Três meses foram o bastante para mudar bastante coisa em minha vida. Olho para trás e já não vejo a mesma pessoa que começou essa estação. Não sei se fiz as escolhas certas, muito menos se melhorei. Sei que mudei — como o outono muda a paisagem, de forma melancólica e silenciosa. Mas sei que nem toda mudança precisa ser bonita para ser verdadeira.
O verão terminou com uma esperança ensolarada, como se eu pudesse enxergar a alvorada. O outono começou com verdades nuas, cortantes, como o vento frio da manhã. E eu me vi caindo, lento e silencioso, como as folhas das árvores. A verdade vêm de forma implacável, sem se curvar à ninguém. Ela não consola, não suaviza, apenas se mostra. É uma juíza justa, mas uma algoz cruel.

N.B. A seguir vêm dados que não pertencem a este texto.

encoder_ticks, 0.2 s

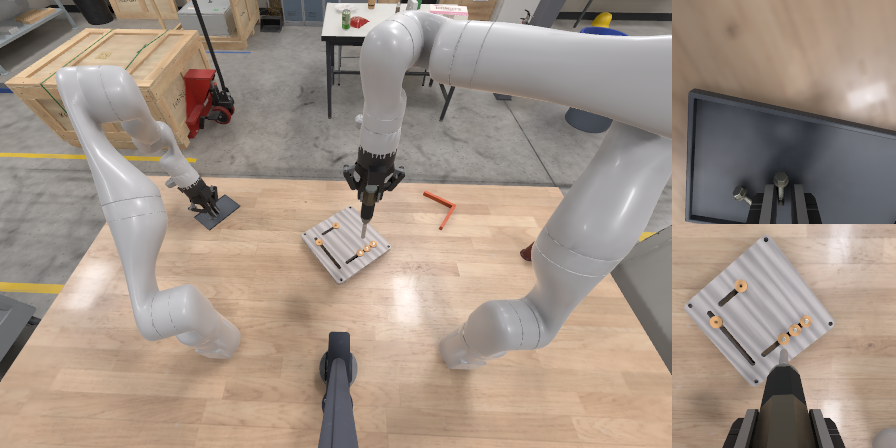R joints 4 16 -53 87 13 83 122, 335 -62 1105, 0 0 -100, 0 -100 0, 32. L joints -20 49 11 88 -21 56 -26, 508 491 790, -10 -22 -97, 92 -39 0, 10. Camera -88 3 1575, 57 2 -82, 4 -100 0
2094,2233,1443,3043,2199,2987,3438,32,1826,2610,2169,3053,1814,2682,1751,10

O outono sempre foi minha estação favorita. O sol gentil pela manhã, e a brisa gelada à noite. Os dias passavam tranquilos, num período transitório entre o calor e o frio. Sair de casa com uma jaqueta fina por cima, sem precisar me preocupar com o tempo. Os dias se tornam mais curtos, e o pôr do sol mais bonito. Ver as folhas secarem e caírem, cansadas de segurar todo aquele peso. As árvores emagrecem, murcham, esperando o inverno chegar. O silêncio preenche o ambiente, dando espaço para escutar tudo aquilo que eu tentava abafar.
Ele ri da piada que ele mesmo contou. Eu o acompanho, ainda meio tímido. As palavras saem de sua boca em rajadas — barulhentas e incessantes — como se quisesse preencher o silêncio antes do frio chegar. Seu sorriso é solto, tranquilo, e sua voz é alta e sincera. Ele fala os maiores absurdos e espera a reação das pessoas em volta, antes de dar risada da reação de todos. Opina assuntos sérios com certeza em sua fala, mesmo sem ter base alguma. Talvez a sua música favorita seja o som da própria voz. Eu e ele somos opostos: ele é o excesso, e eu sou a espera. Somos como folhas levadas pelo vento, arrancadas de nossos galhos de origem e, por acaso ou destino, um dia caímos no mesmo lugar. E ali, nos tornamos amigos.
Não sei fazer amigos novos, pelo menos foi o que eu me convenci nos últimos seis anos. Sempre achei que as pessoas me evitassem. Percebi que eu fugia delas. Odeio ser visto, odeio que me percebam, odeio me sentir exposto. Até que a solidão passou de ser conforto para se tornar uma dor latente. Eu precisava fazer algo.
Faziam duas semanas que eu não ia ao treino de esgrima. Eu sabia que meus movimentos estariam engessados. Mas fui. Eu precisava ir. Haviam poucas pessoas lá, já que era feriado. Normalmente eu fico na minha. Cumprimento com a cabeça, falo pouco, apenas o necessário. Dessa vez foi diferente. Descobri o hobby de um dos instrutores, ele também escreve ficção. Conversamos mais do que o esperado e ele me mandou rascunhos de suas histórias. Recebi dicas de um veterano de como aplicar um golpe que eu tinha dificuldade. Meus movimentos pareciam menos travados, e as engrenagens do meu cérebro pareciam se mexer com um rangido, mas com vontade. Eu levei uma pancada no braço, atingido pelo fio da espada de um homem muito maior que eu. Hoje eu olho para o roxo no meu braço e dou risada. Não só pela lembrança da luta, mas porque, pela primeira vez em muito tempo, eu me senti presente.
Não existe passado, nem futuro. Apenas o agora. O outono se foi, o inverno já começou. Tento me cobrir nesse frio e me encontrar no meio dessa névoa. Consegui encontrar pequenas fogueiras espalhadas no meio desse branco gelado. O abraço de amigos antigos, as piadas tortas de amigos novos, os conselhos pacientes de veteranos, a comida quente da minha vó, os filmes ruins que meu pai insiste em rever, a bronca da minha mãe quando esqueço de avisar que cheguei bem, as conversas despretensiosas com meu irmão, os reels aleatórios da minha cunhada, as lembranças que insistem em ficar…
Ela sorri para mim. Seus olhos vivos, sua voz aquecida. Eu digo algo, ela ri. Algo faz meu peito bater mais forte. Por que agora? Nunca há uma explicação, apenas acontece. Ela segura a minha mão. É quente. Talvez… mais uma fogueira acesa.
Um ciclo tão certo quanto as estações.
No começo do inverno, encontro calor. Sinto meu corpo descongelar.